I tried to remember how much I once loved that man. I couldn’t. All I could see in his face were thirteen days spent in the company of seven men who undid me. His pride burned everything good between us and he stood, defiant still, letting me choke on his ashes.
My mother looked so small standing next to my father. I wanted to reach across the raw fracture but the way she stood next to him, the way she fit her body against his was more than I could forgive. We kissed lightly, once on each cheek, and she handed Christophe to Michael. I leaned into her and I whispered, “I love you,” because I did not want that to go unsaid, not after everything. There was a fracture between us but for my mother and me it was not impassable. She grabbed my hand as I turned away, squeezing tightly. She took a long time to let go. She said, “You will survive this.” I had never known her to be an optimist.
I said nothing to my father. My father said nothing to me. His will is absolute and mine had become absolute too. Michael said nothing to anyone but I knew what he was thinking and I loved him for it. Our bags were brought to the car. As we walked out, my father cleared his throat. He called my name but I didn’t look back. He called my name again, louder. I tell myself I heard desperation in his voice. I may have heard what I wanted to hear. I kept walking even though each step hurt more than the one before it. Michael and I sat in the backseat behind two armed men, with our child between us.
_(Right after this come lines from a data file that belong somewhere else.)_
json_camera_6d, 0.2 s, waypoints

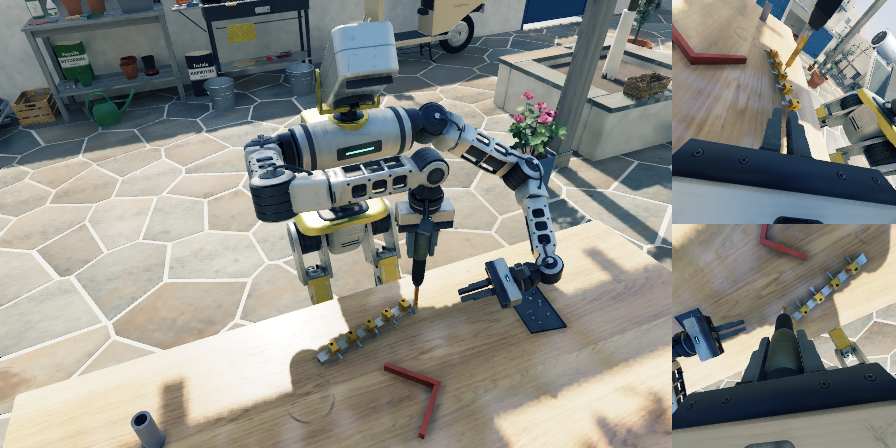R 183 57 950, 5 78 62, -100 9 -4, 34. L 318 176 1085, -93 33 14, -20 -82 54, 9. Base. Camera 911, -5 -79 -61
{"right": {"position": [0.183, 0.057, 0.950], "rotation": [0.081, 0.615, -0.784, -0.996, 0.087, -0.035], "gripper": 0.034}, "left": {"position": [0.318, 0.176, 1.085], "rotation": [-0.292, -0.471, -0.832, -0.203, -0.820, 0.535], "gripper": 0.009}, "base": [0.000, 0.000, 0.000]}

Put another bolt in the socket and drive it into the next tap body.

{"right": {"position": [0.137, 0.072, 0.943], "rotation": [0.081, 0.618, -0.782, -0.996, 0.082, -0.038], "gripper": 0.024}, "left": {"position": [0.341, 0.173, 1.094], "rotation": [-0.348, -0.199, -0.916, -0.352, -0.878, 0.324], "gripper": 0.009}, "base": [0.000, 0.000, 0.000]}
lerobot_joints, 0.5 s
I wanted my father to run after us, to try to explain himself, to tell me he loved me, to tell me anything at all, but he didn’t. He simply called out my name as if that were the grande geste I needed from him.
As we approached the airport, all I could see was the swarm of dark, sweaty bodies shouting, reaching, shouting, reaching. I worried one of my kidnappers, maybe more, were there, waiting to take me again, waiting to extract more ransom, more penance where there was none to give, waiting to end me as they already should have. There’s no one you can trust in a country run through with anger.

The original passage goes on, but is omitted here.